One useful technique for ascertaining the concentration of gas components in a sample is laser-based absorption spectroscopy.
Contemporary devices are finely tuned to detect highly specific gases, including trace gases found in the atmosphere, those present in combustion exhaust emissions, and gases utilized in technical plasma applications.
They accomplish this by calculating the percentage of light at a certain wavelength that is absorbed or attenuated by a sample. This makes it possible to calculate the gas's concentration. The chemical to be tested determines which detection wavelength should be used. The fact that multiple molecules can absorb the same light, even at a wavelength that has been carefully selected, is a typical issue.
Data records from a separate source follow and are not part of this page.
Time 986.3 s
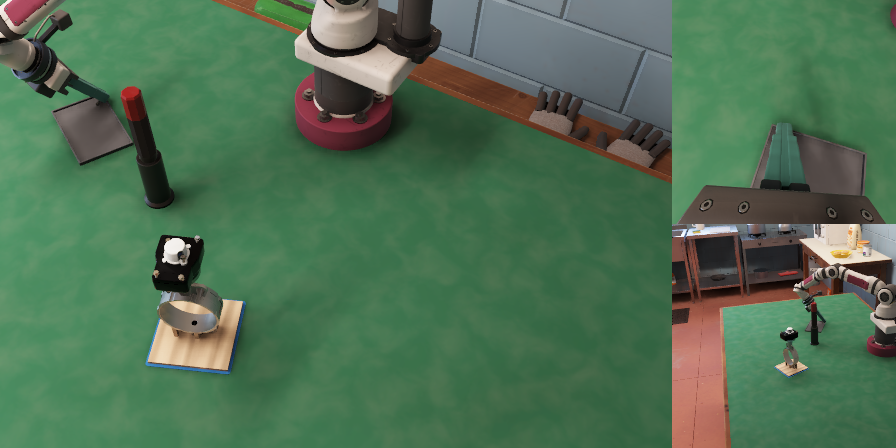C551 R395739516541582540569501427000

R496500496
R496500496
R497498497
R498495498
The absorption spectra of the different gas molecules sometimes overlap very significantly. This means that if I want to detect molecule A, I also always get a varying degree of strong signal from molecule B.
Gernot Friedrichs, Professor, Institute of Physical Chemistry, Kiel University
The measurement method’s efficiency is limited by this phenomenon known as cross-sensitivity. Up until now, this issue has either been solved or at least lessened by performing additional measurements at various wavelengths, such as measuring spectra, or by using gas chromatography techniques to separate the interfering gases prior to the measurement.
Gernot Friedrichs together with Dr. Ibrahim Sadiek, a Former Ph.D. Candidate at the Leibniz Institute for Plasma Science and Technology e.V. (INP), have now demonstrated that there is an easier solution.
The scientists have created a technique that allows them to get beyond this cross-sensitivity in absorption spectroscopy, even in cases when single-wavelength data are made. The scientific journal Scientific Reports recently published the feasibility study for the novel, patent-pending two species-one wavelength (2S1W) technique based on selective optical saturation.
Eliminating Interfering Signals Using Optical Saturation
The novel technique takes advantage of the optical saturation phenomenon in molecules. Only very high light intensities - which are now easily produced with lasers - cause the state of optical saturation. Subsequently, the molecules exhibit “transparency” in absorption spectroscopy, signifying that the light emitted by the radiation is no longer diminished.
The characteristic of the corresponding gas type is the point at which the sample turns transparent. Because optical saturation skews the concentration measurement, it was formerly thought to be detrimental for absorption measurements and should be avoided at all costs.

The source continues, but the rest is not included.